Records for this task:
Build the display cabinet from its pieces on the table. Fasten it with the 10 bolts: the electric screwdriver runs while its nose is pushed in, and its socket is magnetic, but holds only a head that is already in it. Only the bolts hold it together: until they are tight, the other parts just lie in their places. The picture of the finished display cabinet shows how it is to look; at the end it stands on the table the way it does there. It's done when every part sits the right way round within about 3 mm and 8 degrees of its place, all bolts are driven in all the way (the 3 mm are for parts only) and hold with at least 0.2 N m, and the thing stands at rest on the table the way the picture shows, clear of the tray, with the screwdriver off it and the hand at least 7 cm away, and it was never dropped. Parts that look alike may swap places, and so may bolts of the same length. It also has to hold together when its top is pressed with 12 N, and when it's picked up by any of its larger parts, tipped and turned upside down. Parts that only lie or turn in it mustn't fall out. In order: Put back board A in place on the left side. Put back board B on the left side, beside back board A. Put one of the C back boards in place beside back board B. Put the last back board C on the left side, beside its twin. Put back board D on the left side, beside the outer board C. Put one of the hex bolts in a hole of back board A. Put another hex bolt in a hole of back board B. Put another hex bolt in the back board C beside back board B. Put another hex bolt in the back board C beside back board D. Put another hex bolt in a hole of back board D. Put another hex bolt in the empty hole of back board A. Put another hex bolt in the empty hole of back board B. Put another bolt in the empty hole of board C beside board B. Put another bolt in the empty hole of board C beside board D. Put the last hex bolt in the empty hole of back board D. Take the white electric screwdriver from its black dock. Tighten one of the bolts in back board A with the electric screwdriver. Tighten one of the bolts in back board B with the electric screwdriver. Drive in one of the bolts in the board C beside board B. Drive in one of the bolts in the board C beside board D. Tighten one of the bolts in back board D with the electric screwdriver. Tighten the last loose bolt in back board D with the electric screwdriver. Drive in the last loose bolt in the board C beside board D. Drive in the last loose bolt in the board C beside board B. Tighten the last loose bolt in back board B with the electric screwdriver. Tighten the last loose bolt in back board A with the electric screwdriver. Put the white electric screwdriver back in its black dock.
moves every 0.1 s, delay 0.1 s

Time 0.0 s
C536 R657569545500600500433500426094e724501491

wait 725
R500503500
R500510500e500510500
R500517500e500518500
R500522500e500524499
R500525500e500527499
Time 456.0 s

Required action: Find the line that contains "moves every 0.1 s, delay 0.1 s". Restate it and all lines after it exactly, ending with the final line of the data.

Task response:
moves every 0.1 s, delay 0.1 s

Time 0.0 s
C536 R657569545500600500433500426094e724501491

wait 725
R500503500
R500510500e500510500
R500517500e500518500
R500522500e500524499
R500525500e500527499
Time 456.0 s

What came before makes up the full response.